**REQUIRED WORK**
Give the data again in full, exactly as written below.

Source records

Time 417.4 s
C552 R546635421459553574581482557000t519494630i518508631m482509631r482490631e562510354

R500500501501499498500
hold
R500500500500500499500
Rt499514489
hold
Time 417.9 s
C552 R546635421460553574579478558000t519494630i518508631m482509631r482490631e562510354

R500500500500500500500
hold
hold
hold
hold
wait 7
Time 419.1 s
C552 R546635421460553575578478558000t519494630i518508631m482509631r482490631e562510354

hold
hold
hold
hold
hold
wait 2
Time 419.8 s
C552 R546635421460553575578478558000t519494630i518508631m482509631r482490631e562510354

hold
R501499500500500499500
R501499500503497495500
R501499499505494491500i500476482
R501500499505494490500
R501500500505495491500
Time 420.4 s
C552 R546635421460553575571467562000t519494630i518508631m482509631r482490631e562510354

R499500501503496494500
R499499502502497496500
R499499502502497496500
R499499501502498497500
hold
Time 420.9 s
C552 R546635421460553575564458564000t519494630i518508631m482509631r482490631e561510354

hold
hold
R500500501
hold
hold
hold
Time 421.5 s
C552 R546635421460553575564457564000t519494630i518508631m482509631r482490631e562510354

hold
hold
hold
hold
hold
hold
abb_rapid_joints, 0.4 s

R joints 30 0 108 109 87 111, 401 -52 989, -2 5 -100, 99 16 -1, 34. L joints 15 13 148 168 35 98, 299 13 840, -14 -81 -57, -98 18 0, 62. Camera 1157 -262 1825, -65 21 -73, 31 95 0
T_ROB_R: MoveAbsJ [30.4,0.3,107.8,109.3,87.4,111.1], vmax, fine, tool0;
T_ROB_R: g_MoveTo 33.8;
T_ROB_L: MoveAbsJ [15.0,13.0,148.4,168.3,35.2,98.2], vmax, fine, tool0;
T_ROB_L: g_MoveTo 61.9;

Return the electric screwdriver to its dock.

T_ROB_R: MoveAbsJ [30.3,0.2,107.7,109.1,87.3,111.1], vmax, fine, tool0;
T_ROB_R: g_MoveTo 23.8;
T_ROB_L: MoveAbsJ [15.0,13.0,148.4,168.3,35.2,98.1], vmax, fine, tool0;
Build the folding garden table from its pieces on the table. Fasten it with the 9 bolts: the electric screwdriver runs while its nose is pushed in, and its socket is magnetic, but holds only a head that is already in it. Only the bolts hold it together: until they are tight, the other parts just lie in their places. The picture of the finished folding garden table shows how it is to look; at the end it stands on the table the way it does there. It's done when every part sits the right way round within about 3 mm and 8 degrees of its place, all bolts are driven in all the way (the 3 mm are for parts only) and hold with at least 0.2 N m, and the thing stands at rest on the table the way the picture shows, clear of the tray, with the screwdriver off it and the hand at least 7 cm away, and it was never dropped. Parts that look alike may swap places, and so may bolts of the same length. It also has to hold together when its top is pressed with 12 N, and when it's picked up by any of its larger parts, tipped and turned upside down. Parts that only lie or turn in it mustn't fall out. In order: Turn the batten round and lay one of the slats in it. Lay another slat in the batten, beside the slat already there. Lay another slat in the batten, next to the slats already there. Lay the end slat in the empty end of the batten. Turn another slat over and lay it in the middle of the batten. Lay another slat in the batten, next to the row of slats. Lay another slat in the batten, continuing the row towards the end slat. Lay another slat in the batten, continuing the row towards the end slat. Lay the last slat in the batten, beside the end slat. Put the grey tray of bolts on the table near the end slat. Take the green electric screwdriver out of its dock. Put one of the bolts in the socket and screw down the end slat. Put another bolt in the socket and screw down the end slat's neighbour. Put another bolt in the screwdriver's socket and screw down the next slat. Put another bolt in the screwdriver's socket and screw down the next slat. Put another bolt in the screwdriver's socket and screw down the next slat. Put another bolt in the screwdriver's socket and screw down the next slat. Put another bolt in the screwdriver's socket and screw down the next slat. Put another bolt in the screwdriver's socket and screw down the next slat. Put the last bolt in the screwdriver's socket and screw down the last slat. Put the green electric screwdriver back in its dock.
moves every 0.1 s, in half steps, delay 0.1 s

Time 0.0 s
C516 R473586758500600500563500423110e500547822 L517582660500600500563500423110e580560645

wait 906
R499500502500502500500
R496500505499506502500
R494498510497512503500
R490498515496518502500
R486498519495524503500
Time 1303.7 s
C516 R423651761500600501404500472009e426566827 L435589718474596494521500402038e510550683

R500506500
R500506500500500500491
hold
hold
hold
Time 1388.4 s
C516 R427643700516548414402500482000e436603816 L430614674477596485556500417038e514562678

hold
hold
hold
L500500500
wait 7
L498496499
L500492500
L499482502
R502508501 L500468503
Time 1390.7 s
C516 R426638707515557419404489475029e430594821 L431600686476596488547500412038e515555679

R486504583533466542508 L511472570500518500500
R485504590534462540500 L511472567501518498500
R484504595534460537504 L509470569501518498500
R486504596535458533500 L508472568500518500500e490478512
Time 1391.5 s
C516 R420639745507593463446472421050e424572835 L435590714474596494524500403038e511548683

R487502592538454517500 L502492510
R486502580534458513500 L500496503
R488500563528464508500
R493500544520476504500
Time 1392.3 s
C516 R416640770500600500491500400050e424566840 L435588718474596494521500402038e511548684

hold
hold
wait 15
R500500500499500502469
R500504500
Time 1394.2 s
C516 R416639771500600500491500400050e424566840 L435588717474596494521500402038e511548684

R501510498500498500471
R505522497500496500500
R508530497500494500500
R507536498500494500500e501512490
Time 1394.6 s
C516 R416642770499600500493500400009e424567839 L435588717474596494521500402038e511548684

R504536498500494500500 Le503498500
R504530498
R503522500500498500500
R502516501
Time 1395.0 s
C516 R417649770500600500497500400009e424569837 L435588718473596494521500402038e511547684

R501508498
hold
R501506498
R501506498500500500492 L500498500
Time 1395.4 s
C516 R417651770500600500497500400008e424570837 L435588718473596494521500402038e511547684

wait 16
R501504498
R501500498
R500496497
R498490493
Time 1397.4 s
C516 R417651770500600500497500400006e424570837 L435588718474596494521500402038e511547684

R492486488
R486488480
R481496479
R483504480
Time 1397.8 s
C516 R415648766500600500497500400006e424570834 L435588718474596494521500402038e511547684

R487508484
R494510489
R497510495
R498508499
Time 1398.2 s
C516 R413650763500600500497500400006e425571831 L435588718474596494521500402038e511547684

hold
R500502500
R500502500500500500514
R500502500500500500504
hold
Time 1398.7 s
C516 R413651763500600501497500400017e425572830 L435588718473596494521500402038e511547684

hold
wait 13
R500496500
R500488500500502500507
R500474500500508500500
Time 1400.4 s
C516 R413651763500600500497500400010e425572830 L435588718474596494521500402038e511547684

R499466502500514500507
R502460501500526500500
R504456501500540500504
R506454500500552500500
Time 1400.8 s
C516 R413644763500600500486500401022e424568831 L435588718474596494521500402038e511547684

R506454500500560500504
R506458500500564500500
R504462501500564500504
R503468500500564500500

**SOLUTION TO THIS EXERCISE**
Time 417.4 s
C552 R546635421459553574581482557000t519494630i518508631m482509631r482490631e562510354

R500500501501499498500
hold
R500500500500500499500
Rt499514489
hold
Time 417.9 s
C552 R546635421460553574579478558000t519494630i518508631m482509631r482490631e562510354

R500500500500500500500
hold
hold
hold
hold
wait 7
Time 419.1 s
C552 R546635421460553575578478558000t519494630i518508631m482509631r482490631e562510354

hold
hold
hold
hold
hold
wait 2
Time 419.8 s
C552 R546635421460553575578478558000t519494630i518508631m482509631r482490631e562510354

hold
R501499500500500499500
R501499500503497495500
R501499499505494491500i500476482
R501500499505494490500
R501500500505495491500
Time 420.4 s
C552 R546635421460553575571467562000t519494630i518508631m482509631r482490631e562510354

R499500501503496494500
R499499502502497496500
R499499502502497496500
R499499501502498497500
hold
Time 420.9 s
C552 R546635421460553575564458564000t519494630i518508631m482509631r482490631e561510354

hold
hold
R500500501
hold
hold
hold
Time 421.5 s
C552 R546635421460553575564457564000t519494630i518508631m482509631r482490631e562510354

hold
hold
hold
hold
hold
hold
abb_rapid_joints, 0.4 s

R joints 30 0 108 109 87 111, 401 -52 989, -2 5 -100, 99 16 -1, 34. L joints 15 13 148 168 35 98, 299 13 840, -14 -81 -57, -98 18 0, 62. Camera 1157 -262 1825, -65 21 -73, 31 95 0
T_ROB_R: MoveAbsJ [30.4,0.3,107.8,109.3,87.4,111.1], vmax, fine, tool0;
T_ROB_R: g_MoveTo 33.8;
T_ROB_L: MoveAbsJ [15.0,13.0,148.4,168.3,35.2,98.2], vmax, fine, tool0;
T_ROB_L: g_MoveTo 61.9;

Return the electric screwdriver to its dock.

T_ROB_R: MoveAbsJ [30.3,0.2,107.7,109.1,87.3,111.1], vmax, fine, tool0;
T_ROB_R: g_MoveTo 23.8;
T_ROB_L: MoveAbsJ [15.0,13.0,148.4,168.3,35.2,98.1], vmax, fine, tool0;
Build the folding garden table from its pieces on the table. Fasten it with the 9 bolts: the electric screwdriver runs while its nose is pushed in, and its socket is magnetic, but holds only a head that is already in it. Only the bolts hold it together: until they are tight, the other parts just lie in their places. The picture of the finished folding garden table shows how it is to look; at the end it stands on the table the way it does there. It's done when every part sits the right way round within about 3 mm and 8 degrees of its place, all bolts are driven in all the way (the 3 mm are for parts only) and hold with at least 0.2 N m, and the thing stands at rest on the table the way the picture shows, clear of the tray, with the screwdriver off it and the hand at least 7 cm away, and it was never dropped. Parts that look alike may swap places, and so may bolts of the same length. It also has to hold together when its top is pressed with 12 N, and when it's picked up by any of its larger parts, tipped and turned upside down. Parts that only lie or turn in it mustn't fall out. In order: Turn the batten round and lay one of the slats in it. Lay another slat in the batten, beside the slat already there. Lay another slat in the batten, next to the slats already there. Lay the end slat in the empty end of the batten. Turn another slat over and lay it in the middle of the batten. Lay another slat in the batten, next to the row of slats. Lay another slat in the batten, continuing the row towards the end slat. Lay another slat in the batten, continuing the row towards the end slat. Lay the last slat in the batten, beside the end slat. Put the grey tray of bolts on the table near the end slat. Take the green electric screwdriver out of its dock. Put one of the bolts in the socket and screw down the end slat. Put another bolt in the socket and screw down the end slat's neighbour. Put another bolt in the screwdriver's socket and screw down the next slat. Put another bolt in the screwdriver's socket and screw down the next slat. Put another bolt in the screwdriver's socket and screw down the next slat. Put another bolt in the screwdriver's socket and screw down the next slat. Put another bolt in the screwdriver's socket and screw down the next slat. Put another bolt in the screwdriver's socket and screw down the next slat. Put the last bolt in the screwdriver's socket and screw down the last slat. Put the green electric screwdriver back in its dock.
moves every 0.1 s, in half steps, delay 0.1 s

Time 0.0 s
C516 R473586758500600500563500423110e500547822 L517582660500600500563500423110e580560645

wait 906
R499500502500502500500
R496500505499506502500
R494498510497512503500
R490498515496518502500
R486498519495524503500
Time 1303.7 s
C516 R423651761500600501404500472009e426566827 L435589718474596494521500402038e510550683

R500506500
R500506500500500500491
hold
hold
hold
Time 1388.4 s
C516 R427643700516548414402500482000e436603816 L430614674477596485556500417038e514562678

hold
hold
hold
L500500500
wait 7
L498496499
L500492500
L499482502
R502508501 L500468503
Time 1390.7 s
C516 R426638707515557419404489475029e430594821 L431600686476596488547500412038e515555679

R486504583533466542508 L511472570500518500500
R485504590534462540500 L511472567501518498500
R484504595534460537504 L509470569501518498500
R486504596535458533500 L508472568500518500500e490478512
Time 1391.5 s
C516 R420639745507593463446472421050e424572835 L435590714474596494524500403038e511548683

R487502592538454517500 L502492510
R486502580534458513500 L500496503
R488500563528464508500
R493500544520476504500
Time 1392.3 s
C516 R416640770500600500491500400050e424566840 L435588718474596494521500402038e511548684

hold
hold
wait 15
R500500500499500502469
R500504500
Time 1394.2 s
C516 R416639771500600500491500400050e424566840 L435588717474596494521500402038e511548684

R501510498500498500471
R505522497500496500500
R508530497500494500500
R507536498500494500500e501512490
Time 1394.6 s
C516 R416642770499600500493500400009e424567839 L435588717474596494521500402038e511548684

R504536498500494500500 Le503498500
R504530498
R503522500500498500500
R502516501
Time 1395.0 s
C516 R417649770500600500497500400009e424569837 L435588718473596494521500402038e511547684

R501508498
hold
R501506498
R501506498500500500492 L500498500
Time 1395.4 s
C516 R417651770500600500497500400008e424570837 L435588718473596494521500402038e511547684

wait 16
R501504498
R501500498
R500496497
R498490493
Time 1397.4 s
C516 R417651770500600500497500400006e424570837 L435588718474596494521500402038e511547684

R492486488
R486488480
R481496479
R483504480
Time 1397.8 s
C516 R415648766500600500497500400006e424570834 L435588718474596494521500402038e511547684

R487508484
R494510489
R497510495
R498508499
Time 1398.2 s
C516 R413650763500600500497500400006e425571831 L435588718474596494521500402038e511547684

hold
R500502500
R500502500500500500514
R500502500500500500504
hold
Time 1398.7 s
C516 R413651763500600501497500400017e425572830 L435588718473596494521500402038e511547684

hold
wait 13
R500496500
R500488500500502500507
R500474500500508500500
Time 1400.4 s
C516 R413651763500600500497500400010e425572830 L435588718474596494521500402038e511547684

R499466502500514500507
R502460501500526500500
R504456501500540500504
R506454500500552500500
Time 1400.8 s
C516 R413644763500600500486500401022e424568831 L435588718474596494521500402038e511547684

R506454500500560500504
R506458500500564500500
R504462501500564500504
R503468500500564500500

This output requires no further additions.